Jago rolled into Sea Dreams some ten minutes later. Selevan got creakily to his feet. He shoved his hands into the pockets of his jacket and walked over to Jago’s preferred spot to park the Defender. He said, “You all right, then, mate?” when Jago got out. “They didn’t give you aggro down the station, did they?”
“Not a bit,” Jago told him. “When it comes to the cops, a small measure of preparation is all that’s needed. Things go your way, then, instead of theirs. Surprises them a bit, but that’s what life is. One bloody surprise after another.”
“S’pose,” Selevan said. But he felt a twinge of uneasiness, and he couldn’t exactly say why. There was something about Jago’s way of talking, something in the tone, that wasn’t altogether the Jago he knew. He said warily, “They didn’t rough you up, mate?”
Jago barked a laugh. “Those two cows? Not likely. We just had a bit of a conversation and that was the end of it. Long time in coming, but it’s over now.”
“Wha’s going on, then?”
“Nothing, mate. Something went on long time ago, but that’s all finished. My work here is done.”
Jago passed Selevan and stepped up to the door of the caravan. He hadn’t locked it, Selevan saw, so there’d been no need for him to wait on the steps in the first place. Jago went inside and Selevan followed. He stood uncertainly just at the door, however, because he wasn’t sure what was going on.
He said, “You made redundant, Jago?”
Jago had gone into the bedroom at the end of the caravan. Selevan couldn’t see him, but he could hear the noise of a cupboard opening and of something being dragged from the shelf above the clothing rail.

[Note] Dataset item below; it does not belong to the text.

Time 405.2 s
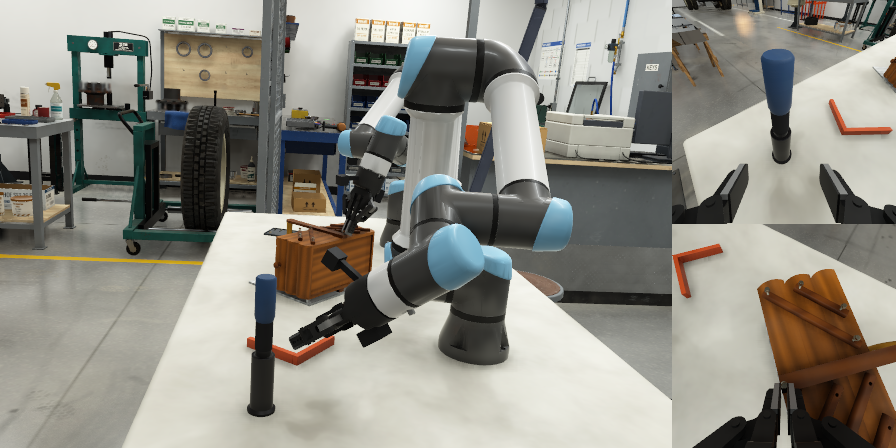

In a moment Jago appeared in the doorway, a large duffel bag drooping from his hand. “What?” he asked.
“I asked were you made redundant. You said your work was finished. You been sacked or something?”
Jago looked as if he was thinking about this, which was strange as far as Selevan was concerned. One was made redundant or not. One was sacked or not. Surely the question didn’t need consideration. Finally Jago smiled quite a slow smile that wasn’t much like him. He said, “That’s exactly it, mate. Redundant. I was made redundant…long time ago.” He paused and looked thoughtful and next spoke to himself, “More than a quarter of a century,” he said. “A long time in coming.”
“What?” Selevan felt a restless urgency to get to the root of the matter because this Jago was different to the Jago he’d been sitting in the inglenook with for the last six or seven months, and he vastly preferred that other Jago, who spoke directly and not in…well, in parables or the like.
He said, “Mate, has something happened with them cops? Did they do something to…? You don’t sound like yourself.” Selevan could imagine what the cops might do. True, they’d been women, but fact was that Jago was an old codger round the same age as Selevan, and he was in poor condition for his years. Besides that, had they taken him to the station, there’d be blokes there-other cops-who could rough him up. And cops could rough one up in places where no evidence was left. Selevan knew that. He watched telly, especially American films on Sky. He’d seen how it was done. Bit of pressure on the thumbnails. Couple of sewing needles screwed into the skin. It wouldn’t take much on a bloke like Jago. Only…he wasn’t acting like a man who’d suffered some sort of humiliation at the hands of the cops, was he.